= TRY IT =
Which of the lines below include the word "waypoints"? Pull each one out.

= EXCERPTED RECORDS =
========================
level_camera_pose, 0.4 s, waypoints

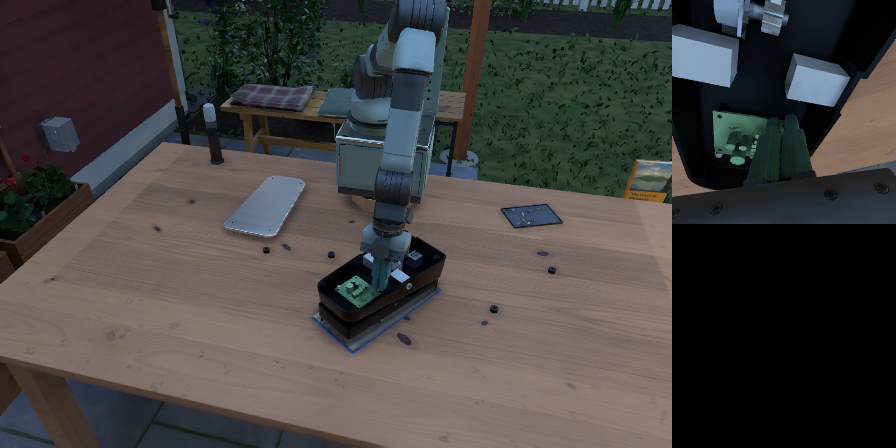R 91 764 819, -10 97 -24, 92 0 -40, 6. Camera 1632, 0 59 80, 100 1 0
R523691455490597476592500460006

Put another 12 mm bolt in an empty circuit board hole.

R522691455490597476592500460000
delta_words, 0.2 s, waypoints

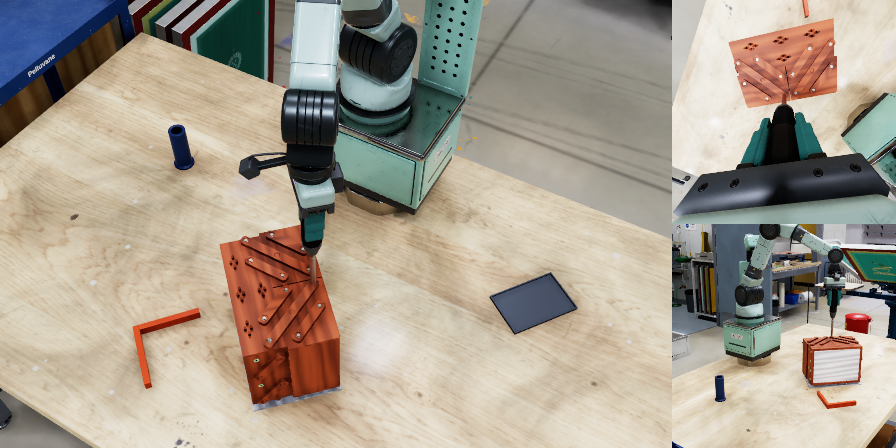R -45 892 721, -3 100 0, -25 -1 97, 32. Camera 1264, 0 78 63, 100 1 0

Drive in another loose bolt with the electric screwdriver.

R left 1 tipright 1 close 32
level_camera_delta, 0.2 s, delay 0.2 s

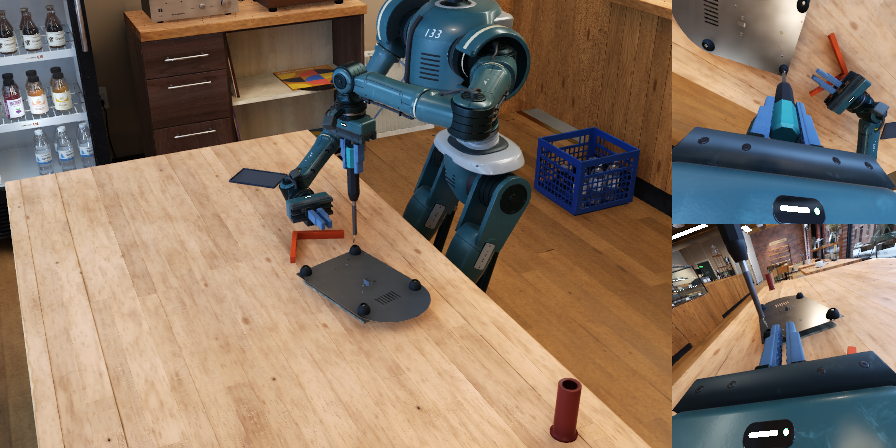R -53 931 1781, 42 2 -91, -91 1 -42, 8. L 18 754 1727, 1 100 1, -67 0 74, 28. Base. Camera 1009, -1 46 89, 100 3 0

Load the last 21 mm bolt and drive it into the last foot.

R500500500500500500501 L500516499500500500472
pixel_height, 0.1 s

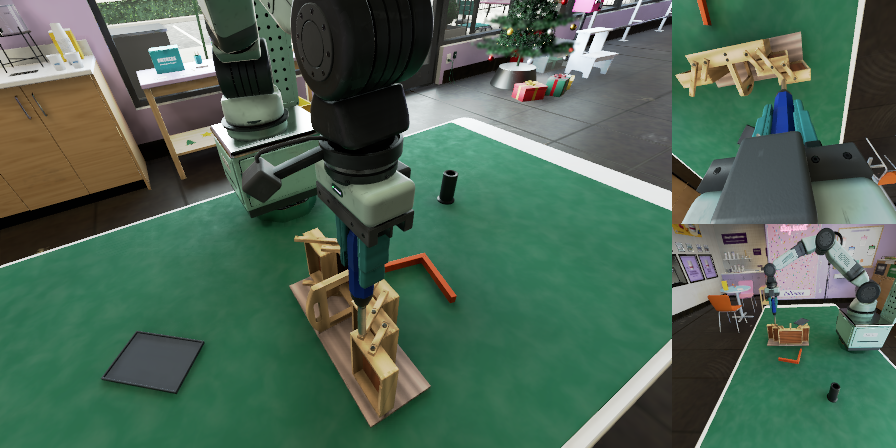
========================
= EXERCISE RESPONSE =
level_camera_pose, 0.4 s, waypoints
delta_words, 0.2 s, waypoints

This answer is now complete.